Will the Treasury Department Stymie Iran’s Aviation Sanctions Evasion Tactics?

Winfield Myers

A Mahan Air Aibus A340-600. Mahan Air is the largest violator of U.S. sanctions on the Iranian civil aviation sector. (Photo: Adobe)


For much of the last 15 years, the United States has denied licenses to export aircraft to Iran and/or sanctioned Iranian aviation due to links to the Islamic Revolutionary Guard Corps (IRCG), though informal sanctions existed for decades before that. Against this backdrop, Mahan Air, Iran’s largest airline with more than 70 aircraft, an Islamic Revolutionary Guard Corps enterprise and a source of transportation and cargo services for the Qods Force and proxy groups such as Hezbollah, sought to profit by purchasing both U.S.-made passenger jets and European models using American engines.

Today, Mahan Air is the largest violator of U.S. sanctions on the Iranian civil aviation sector. Over the past four years, the U.S. Department of the Treasury and the State Department have failed to prevent Mahan from circumventing the sanctions. This has enabled Mahan Air to purchase passenger aircraft not only for commercial use, but also to provide them to airlines in Afghanistan, Venezuela, and Syria. By leveraging the large budget of the IRGC Cooperative Foundation, Mahan Air has become an aviation empire in Iran. The company has used dozens of fake companies in Asia and Africa to purchase illegally nearly 20 Airbus A340 long-range and wide-body passenger aircraft in past decade.

Over the past four years, the U.S. Department of the Treasury and the State Department have failed to prevent Mahan from circumventing the sanctions.

Most recently, this involved a front called Macka Invest in Gambia which, on February 29, 2024, purchased two A340s that it then transferred from the Šiauliai Air Base in Lithuania to Iran. Shortly after, the director of the Civil Aviation Department of Lithuania, Vidmantas Plėta, explained that paperwork claimed the planes’ destination to be Clark International Airport in the Philippines, but they diverted to Tehran instead, one via Kabul. In Tehran, Mahan Air overhauled the aircraft, with one put into commercial service on June 10, 2024, officially revealing Mahan Air to be its buyer.

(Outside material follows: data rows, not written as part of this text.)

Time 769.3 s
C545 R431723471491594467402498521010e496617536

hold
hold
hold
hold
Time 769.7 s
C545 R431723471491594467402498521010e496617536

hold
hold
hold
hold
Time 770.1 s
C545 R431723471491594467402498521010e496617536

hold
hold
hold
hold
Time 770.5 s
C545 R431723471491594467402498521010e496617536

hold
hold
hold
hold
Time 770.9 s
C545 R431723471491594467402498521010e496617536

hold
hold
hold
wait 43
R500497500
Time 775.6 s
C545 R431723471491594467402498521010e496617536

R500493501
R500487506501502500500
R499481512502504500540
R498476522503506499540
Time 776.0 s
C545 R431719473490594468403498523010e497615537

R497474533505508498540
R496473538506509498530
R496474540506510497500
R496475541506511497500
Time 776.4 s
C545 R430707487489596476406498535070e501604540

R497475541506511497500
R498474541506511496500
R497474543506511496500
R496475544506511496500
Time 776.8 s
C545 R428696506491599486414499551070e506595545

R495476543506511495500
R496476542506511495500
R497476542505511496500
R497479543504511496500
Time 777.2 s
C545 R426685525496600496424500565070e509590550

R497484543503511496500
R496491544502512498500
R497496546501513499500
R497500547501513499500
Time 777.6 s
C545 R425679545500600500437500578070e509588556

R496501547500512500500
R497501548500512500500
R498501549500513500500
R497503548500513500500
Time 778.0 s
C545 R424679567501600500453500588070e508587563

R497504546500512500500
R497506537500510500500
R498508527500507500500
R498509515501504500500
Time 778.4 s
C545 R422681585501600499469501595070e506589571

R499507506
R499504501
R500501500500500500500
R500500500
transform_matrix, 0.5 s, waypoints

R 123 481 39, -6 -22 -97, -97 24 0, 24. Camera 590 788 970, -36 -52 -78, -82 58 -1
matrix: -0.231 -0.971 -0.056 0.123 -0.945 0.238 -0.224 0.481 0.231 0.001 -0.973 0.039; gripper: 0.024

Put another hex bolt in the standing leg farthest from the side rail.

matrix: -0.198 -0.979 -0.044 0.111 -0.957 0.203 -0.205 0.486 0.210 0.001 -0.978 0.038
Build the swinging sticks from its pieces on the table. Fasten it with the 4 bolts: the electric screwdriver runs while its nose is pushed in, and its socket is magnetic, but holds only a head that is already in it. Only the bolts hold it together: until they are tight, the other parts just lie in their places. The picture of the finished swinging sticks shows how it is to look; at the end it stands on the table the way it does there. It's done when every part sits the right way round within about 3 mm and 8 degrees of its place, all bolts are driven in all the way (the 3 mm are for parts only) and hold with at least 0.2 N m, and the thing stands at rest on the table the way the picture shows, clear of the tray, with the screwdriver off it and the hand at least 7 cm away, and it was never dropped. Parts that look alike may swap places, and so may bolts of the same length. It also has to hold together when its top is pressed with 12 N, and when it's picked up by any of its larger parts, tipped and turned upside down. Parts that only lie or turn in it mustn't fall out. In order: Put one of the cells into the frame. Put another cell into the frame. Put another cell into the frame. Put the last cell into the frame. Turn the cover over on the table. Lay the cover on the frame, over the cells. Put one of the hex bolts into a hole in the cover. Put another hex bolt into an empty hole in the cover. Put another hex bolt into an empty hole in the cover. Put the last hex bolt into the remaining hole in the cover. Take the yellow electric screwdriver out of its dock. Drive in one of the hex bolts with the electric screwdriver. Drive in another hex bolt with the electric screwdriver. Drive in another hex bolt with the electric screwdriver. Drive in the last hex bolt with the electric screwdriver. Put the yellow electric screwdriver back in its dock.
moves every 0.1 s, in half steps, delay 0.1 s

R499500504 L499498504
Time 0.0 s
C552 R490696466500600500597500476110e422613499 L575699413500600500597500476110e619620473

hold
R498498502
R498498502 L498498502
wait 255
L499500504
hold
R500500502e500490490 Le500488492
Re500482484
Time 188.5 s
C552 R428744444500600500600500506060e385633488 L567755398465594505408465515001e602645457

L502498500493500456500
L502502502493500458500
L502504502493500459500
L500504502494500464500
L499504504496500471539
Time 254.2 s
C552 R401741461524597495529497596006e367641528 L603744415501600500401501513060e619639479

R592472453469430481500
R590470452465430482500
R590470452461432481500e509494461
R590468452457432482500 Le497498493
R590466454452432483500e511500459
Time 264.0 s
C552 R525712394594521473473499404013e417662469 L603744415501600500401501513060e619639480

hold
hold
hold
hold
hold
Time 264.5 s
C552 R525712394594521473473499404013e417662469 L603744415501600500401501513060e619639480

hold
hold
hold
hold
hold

Many airlines have retired Airbus A340 long-range and wide-body aircraft in recent years due to their high operational and maintenance costs, as they have four engines. While Airbus is a European company, the Franco-American aircraft engine manufacturer, CFM International is part of the consortium providing engines for most of their variants. Despite their high fuel consumption, government subsidies on aviation fuel and operations shield Mahan Air from financial losses.

Today, Mahan Air operates 13 Airbus A340s in four different variants, flying both domestically and to other cities in the Middle East and the Far East. Additionally, Mahan Air has transferred five other A340s to Syrian Air and Conviasa, Syria and Venezuela’s respective flag carriers. Absent any intervention by the U.S. government to counter Iranian evasion tactics, as airlines try to offload Airbus A340s, the Islamic Revolutionary Guard Corps and Mahan Air will likely try to repeat such evasion.

Babak Taghvaee is a Europe-based journalist covering Iranian aviation and defense issues.